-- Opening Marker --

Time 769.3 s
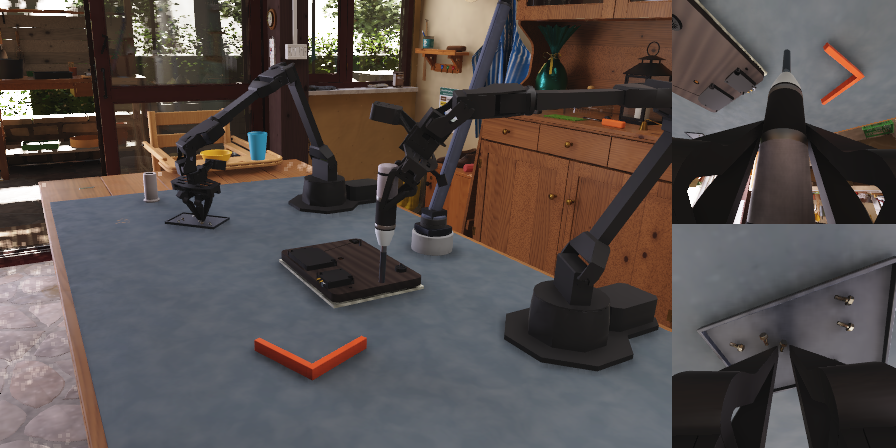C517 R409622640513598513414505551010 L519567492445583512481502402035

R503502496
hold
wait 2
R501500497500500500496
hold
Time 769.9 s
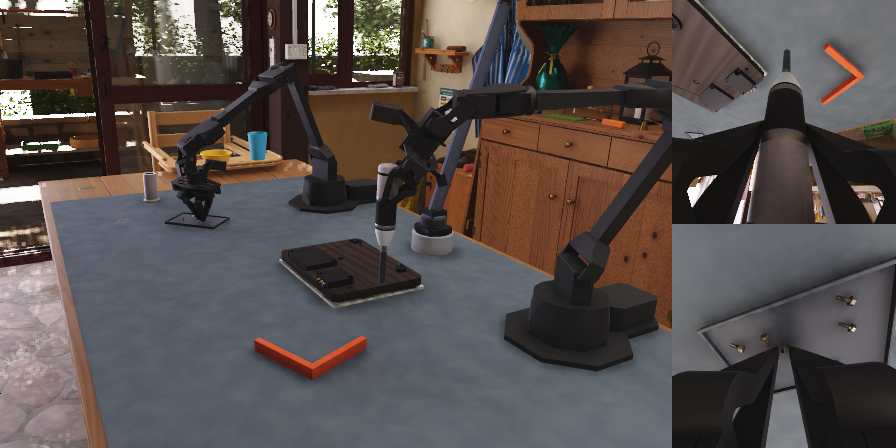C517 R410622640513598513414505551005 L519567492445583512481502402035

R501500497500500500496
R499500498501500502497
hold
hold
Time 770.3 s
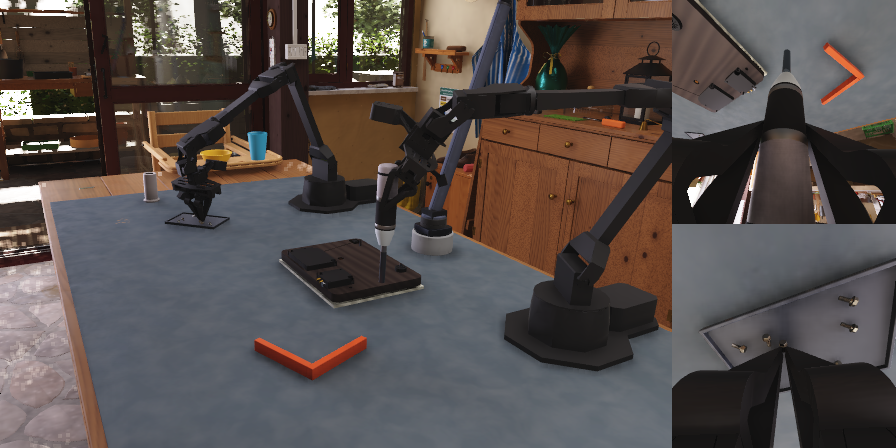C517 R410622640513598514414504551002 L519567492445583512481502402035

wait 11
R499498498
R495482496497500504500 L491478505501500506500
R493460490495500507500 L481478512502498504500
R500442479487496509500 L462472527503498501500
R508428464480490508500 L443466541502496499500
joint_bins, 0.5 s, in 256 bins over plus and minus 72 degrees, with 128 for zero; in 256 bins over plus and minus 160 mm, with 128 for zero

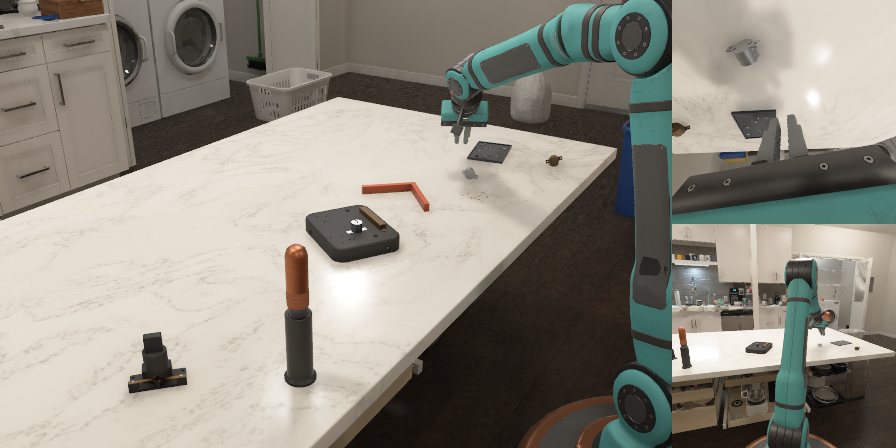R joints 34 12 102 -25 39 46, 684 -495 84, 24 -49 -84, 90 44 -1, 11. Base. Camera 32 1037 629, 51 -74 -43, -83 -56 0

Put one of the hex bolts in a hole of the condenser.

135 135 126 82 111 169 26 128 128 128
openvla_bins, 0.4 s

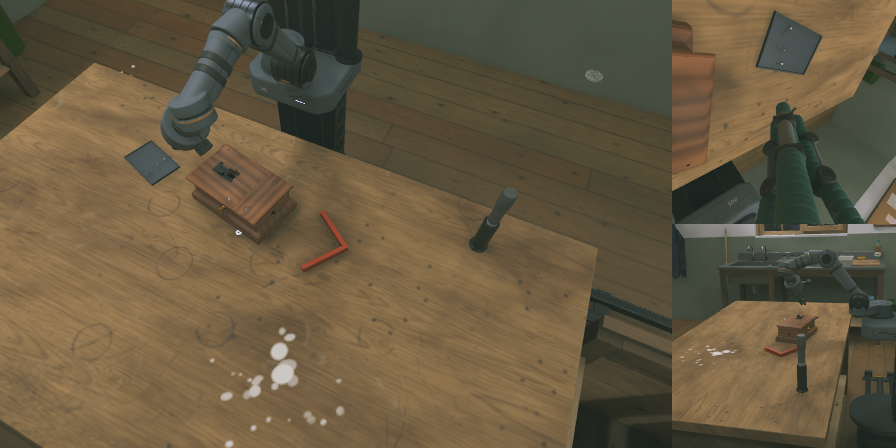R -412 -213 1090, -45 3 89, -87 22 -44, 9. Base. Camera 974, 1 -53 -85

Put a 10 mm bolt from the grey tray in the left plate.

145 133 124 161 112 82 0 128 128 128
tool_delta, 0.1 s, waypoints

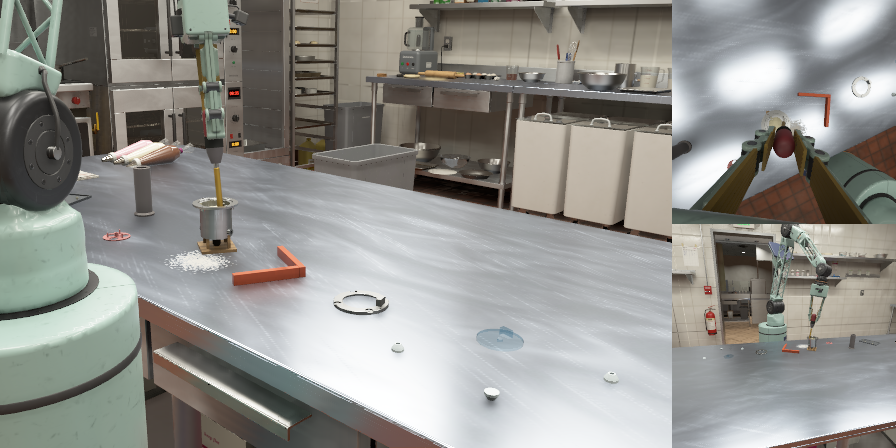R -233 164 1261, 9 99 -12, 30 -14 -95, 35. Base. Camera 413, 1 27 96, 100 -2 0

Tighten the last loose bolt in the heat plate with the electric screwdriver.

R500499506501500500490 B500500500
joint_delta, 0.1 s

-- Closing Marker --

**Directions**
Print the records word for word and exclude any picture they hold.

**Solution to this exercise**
Time 769.3 s
C517 R409622640513598513414505551010 L519567492445583512481502402035

R503502496
hold
wait 2
R501500497500500500496
hold
Time 769.9 s
C517 R410622640513598513414505551005 L519567492445583512481502402035

R501500497500500500496
R499500498501500502497
hold
hold
Time 770.3 s
C517 R410622640513598514414504551002 L519567492445583512481502402035

wait 11
R499498498
R495482496497500504500 L491478505501500506500
R493460490495500507500 L481478512502498504500
R500442479487496509500 L462472527503498501500
R508428464480490508500 L443466541502496499500
joint_bins, 0.5 s, in 256 bins over plus and minus 72 degrees, with 128 for zero; in 256 bins over plus and minus 160 mm, with 128 for zero

R joints 34 12 102 -25 39 46, 684 -495 84, 24 -49 -84, 90 44 -1, 11. Base. Camera 32 1037 629, 51 -74 -43, -83 -56 0

Put one of the hex bolts in a hole of the condenser.

135 135 126 82 111 169 26 128 128 128
openvla_bins, 0.4 s

R -412 -213 1090, -45 3 89, -87 22 -44, 9. Base. Camera 974, 1 -53 -85

Put a 10 mm bolt from the grey tray in the left plate.

145 133 124 161 112 82 0 128 128 128
tool_delta, 0.1 s, waypoints

R -233 164 1261, 9 99 -12, 30 -14 -95, 35. Base. Camera 413, 1 27 96, 100 -2 0

Tighten the last loose bolt in the heat plate with the electric screwdriver.

R500499506501500500490 B500500500
joint_delta, 0.1 s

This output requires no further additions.